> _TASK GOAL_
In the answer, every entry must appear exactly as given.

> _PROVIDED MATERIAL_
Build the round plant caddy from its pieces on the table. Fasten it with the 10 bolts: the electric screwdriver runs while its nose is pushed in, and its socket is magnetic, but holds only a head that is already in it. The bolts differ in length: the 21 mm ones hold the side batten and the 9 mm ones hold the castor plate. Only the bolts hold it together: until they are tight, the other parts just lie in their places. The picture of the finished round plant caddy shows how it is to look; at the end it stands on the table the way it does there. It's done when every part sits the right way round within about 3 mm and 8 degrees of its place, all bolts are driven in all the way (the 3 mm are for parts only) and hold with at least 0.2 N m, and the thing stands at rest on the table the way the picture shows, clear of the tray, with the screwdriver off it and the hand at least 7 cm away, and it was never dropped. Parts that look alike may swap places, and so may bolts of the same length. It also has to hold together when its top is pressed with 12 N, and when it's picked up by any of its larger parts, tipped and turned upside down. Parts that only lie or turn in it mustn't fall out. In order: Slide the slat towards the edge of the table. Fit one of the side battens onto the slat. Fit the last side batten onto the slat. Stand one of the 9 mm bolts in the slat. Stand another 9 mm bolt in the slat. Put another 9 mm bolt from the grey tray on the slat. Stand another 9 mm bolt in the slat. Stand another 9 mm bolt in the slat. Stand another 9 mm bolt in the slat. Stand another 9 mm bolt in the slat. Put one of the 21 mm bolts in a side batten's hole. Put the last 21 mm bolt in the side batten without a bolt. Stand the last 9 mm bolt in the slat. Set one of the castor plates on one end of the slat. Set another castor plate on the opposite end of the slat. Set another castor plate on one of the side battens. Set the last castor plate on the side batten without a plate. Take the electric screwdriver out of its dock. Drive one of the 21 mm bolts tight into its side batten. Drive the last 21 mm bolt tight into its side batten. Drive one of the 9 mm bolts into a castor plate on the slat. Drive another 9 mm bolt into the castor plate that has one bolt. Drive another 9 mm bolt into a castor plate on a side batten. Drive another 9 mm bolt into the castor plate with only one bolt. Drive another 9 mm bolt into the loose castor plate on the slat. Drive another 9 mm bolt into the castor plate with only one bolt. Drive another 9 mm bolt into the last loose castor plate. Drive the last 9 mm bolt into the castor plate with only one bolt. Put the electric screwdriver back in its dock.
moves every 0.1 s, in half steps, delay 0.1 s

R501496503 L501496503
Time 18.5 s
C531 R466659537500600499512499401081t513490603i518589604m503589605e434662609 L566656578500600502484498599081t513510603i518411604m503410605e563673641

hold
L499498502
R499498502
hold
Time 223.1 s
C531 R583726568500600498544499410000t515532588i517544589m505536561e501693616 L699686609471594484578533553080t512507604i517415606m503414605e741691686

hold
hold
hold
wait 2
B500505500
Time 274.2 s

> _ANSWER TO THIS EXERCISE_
Build the round plant caddy from its pieces on the table. Fasten it with the 10 bolts: the electric screwdriver runs while its nose is pushed in, and its socket is magnetic, but holds only a head that is already in it. The bolts differ in length: the 21 mm ones hold the side batten and the 9 mm ones hold the castor plate. Only the bolts hold it together: until they are tight, the other parts just lie in their places. The picture of the finished round plant caddy shows how it is to look; at the end it stands on the table the way it does there. It's done when every part sits the right way round within about 3 mm and 8 degrees of its place, all bolts are driven in all the way (the 3 mm are for parts only) and hold with at least 0.2 N m, and the thing stands at rest on the table the way the picture shows, clear of the tray, with the screwdriver off it and the hand at least 7 cm away, and it was never dropped. Parts that look alike may swap places, and so may bolts of the same length. It also has to hold together when its top is pressed with 12 N, and when it's picked up by any of its larger parts, tipped and turned upside down. Parts that only lie or turn in it mustn't fall out. In order: Slide the slat towards the edge of the table. Fit one of the side battens onto the slat. Fit the last side batten onto the slat. Stand one of the 9 mm bolts in the slat. Stand another 9 mm bolt in the slat. Put another 9 mm bolt from the grey tray on the slat. Stand another 9 mm bolt in the slat. Stand another 9 mm bolt in the slat. Stand another 9 mm bolt in the slat. Stand another 9 mm bolt in the slat. Put one of the 21 mm bolts in a side batten's hole. Put the last 21 mm bolt in the side batten without a bolt. Stand the last 9 mm bolt in the slat. Set one of the castor plates on one end of the slat. Set another castor plate on the opposite end of the slat. Set another castor plate on one of the side battens. Set the last castor plate on the side batten without a plate. Take the electric screwdriver out of its dock. Drive one of the 21 mm bolts tight into its side batten. Drive the last 21 mm bolt tight into its side batten. Drive one of the 9 mm bolts into a castor plate on the slat. Drive another 9 mm bolt into the castor plate that has one bolt. Drive another 9 mm bolt into a castor plate on a side batten. Drive another 9 mm bolt into the castor plate with only one bolt. Drive another 9 mm bolt into the loose castor plate on the slat. Drive another 9 mm bolt into the castor plate with only one bolt. Drive another 9 mm bolt into the last loose castor plate. Drive the last 9 mm bolt into the castor plate with only one bolt. Put the electric screwdriver back in its dock.
moves every 0.1 s, in half steps, delay 0.1 s

R501496503 L501496503
Time 18.5 s
C531 R466659537500600499512499401081t513490603i518589604m503589605e434662609 L566656578500600502484498599081t513510603i518411604m503410605e563673641

hold
L499498502
R499498502
hold
Time 223.1 s
C531 R583726568500600498544499410000t515532588i517544589m505536561e501693616 L699686609471594484578533553080t512507604i517415606m503414605e741691686

hold
hold
hold
wait 2
B500505500
Time 274.2 s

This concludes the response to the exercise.